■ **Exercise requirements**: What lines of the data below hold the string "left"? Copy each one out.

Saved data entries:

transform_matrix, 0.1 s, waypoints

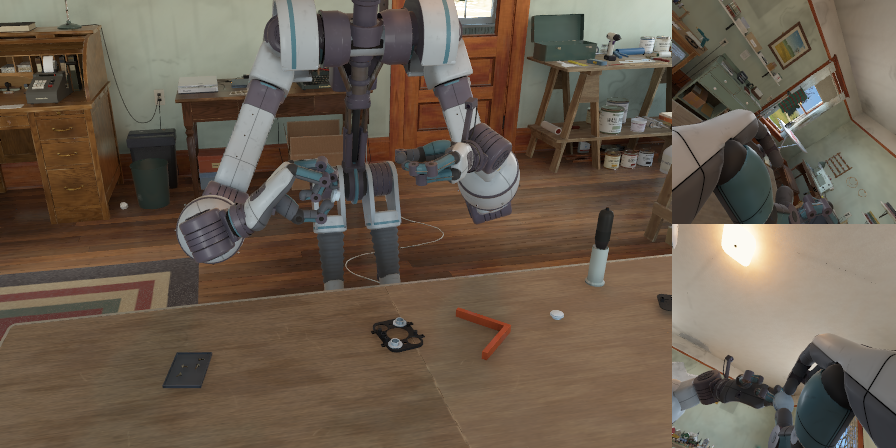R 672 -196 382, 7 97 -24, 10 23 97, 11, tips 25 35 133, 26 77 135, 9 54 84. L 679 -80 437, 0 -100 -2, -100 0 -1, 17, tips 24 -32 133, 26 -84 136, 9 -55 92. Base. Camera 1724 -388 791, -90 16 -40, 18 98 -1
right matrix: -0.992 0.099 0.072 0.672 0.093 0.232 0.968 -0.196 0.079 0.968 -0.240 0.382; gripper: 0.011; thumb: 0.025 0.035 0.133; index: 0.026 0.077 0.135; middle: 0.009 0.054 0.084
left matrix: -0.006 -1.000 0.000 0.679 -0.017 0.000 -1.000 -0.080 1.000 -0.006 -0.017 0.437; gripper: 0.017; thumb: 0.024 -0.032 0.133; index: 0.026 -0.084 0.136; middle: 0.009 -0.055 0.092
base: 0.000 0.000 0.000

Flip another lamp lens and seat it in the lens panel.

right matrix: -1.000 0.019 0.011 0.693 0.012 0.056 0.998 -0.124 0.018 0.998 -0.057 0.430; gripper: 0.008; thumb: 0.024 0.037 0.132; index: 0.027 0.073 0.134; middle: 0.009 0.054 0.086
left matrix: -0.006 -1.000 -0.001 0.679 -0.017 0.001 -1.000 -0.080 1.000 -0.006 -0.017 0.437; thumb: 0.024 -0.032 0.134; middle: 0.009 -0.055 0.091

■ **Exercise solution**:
left matrix: -0.006 -1.000 0.000 0.679 -0.017 0.000 -1.000 -0.080 1.000 -0.006 -0.017 0.437; gripper: 0.017; thumb: 0.024 -0.032 0.133; index: 0.026 -0.084 0.136; middle: 0.009 -0.055 0.092
left matrix: -0.006 -1.000 -0.001 0.679 -0.017 0.001 -1.000 -0.080 1.000 -0.006 -0.017 0.437; thumb: 0.024 -0.032 0.134; middle: 0.009 -0.055 0.091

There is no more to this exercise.